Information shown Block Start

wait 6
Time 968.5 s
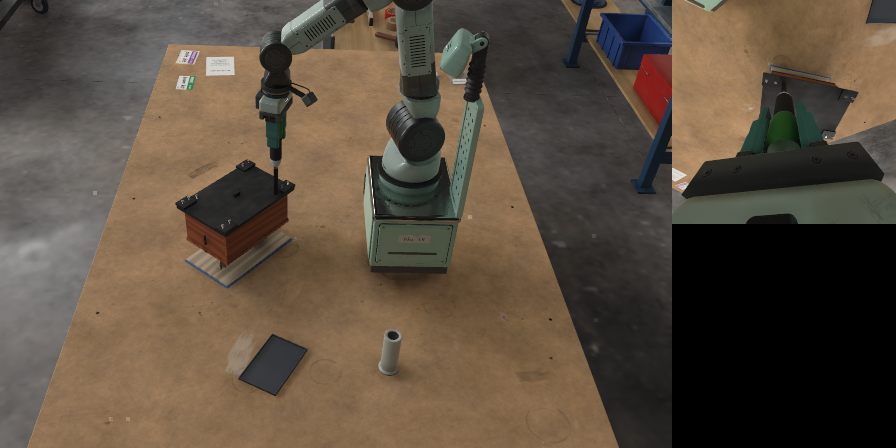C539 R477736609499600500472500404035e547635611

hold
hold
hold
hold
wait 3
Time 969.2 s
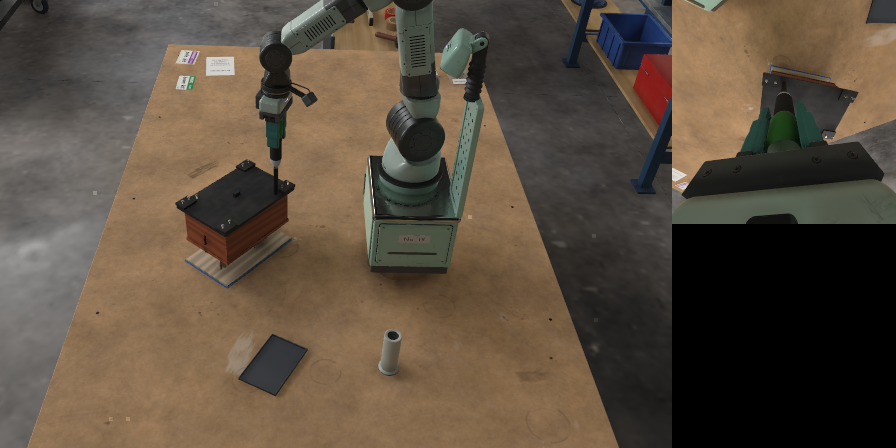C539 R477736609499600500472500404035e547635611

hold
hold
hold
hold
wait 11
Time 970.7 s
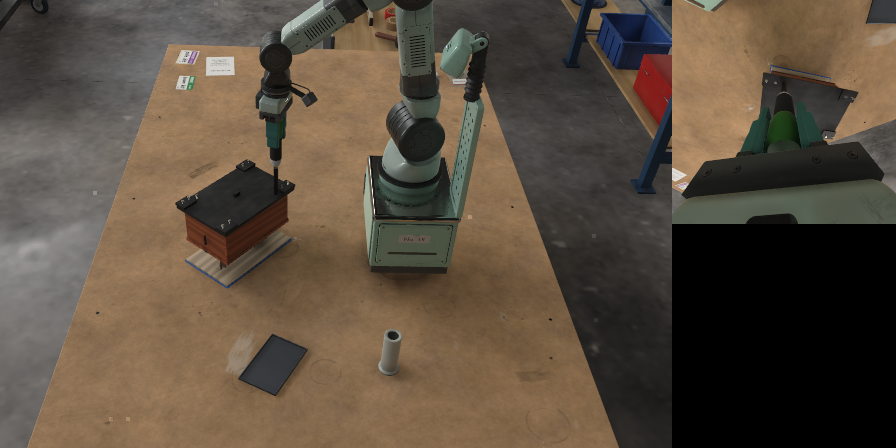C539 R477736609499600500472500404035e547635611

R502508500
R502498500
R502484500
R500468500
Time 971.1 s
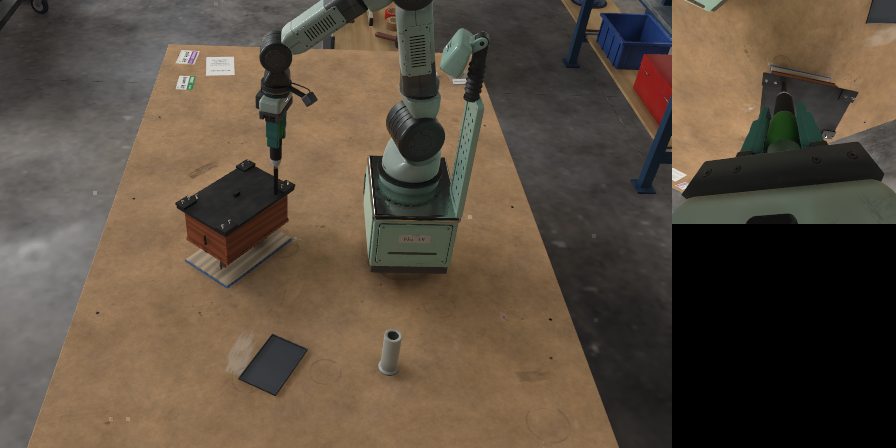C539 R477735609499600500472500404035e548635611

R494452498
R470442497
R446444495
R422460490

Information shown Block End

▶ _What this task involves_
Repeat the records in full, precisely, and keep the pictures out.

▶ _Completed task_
wait 6
Time 968.5 s
C539 R477736609499600500472500404035e547635611

hold
hold
hold
hold
wait 3
Time 969.2 s
C539 R477736609499600500472500404035e547635611

hold
hold
hold
hold
wait 11
Time 970.7 s
C539 R477736609499600500472500404035e547635611

R502508500
R502498500
R502484500
R500468500
Time 971.1 s
C539 R477735609499600500472500404035e548635611

R494452498
R470442497
R446444495
R422460490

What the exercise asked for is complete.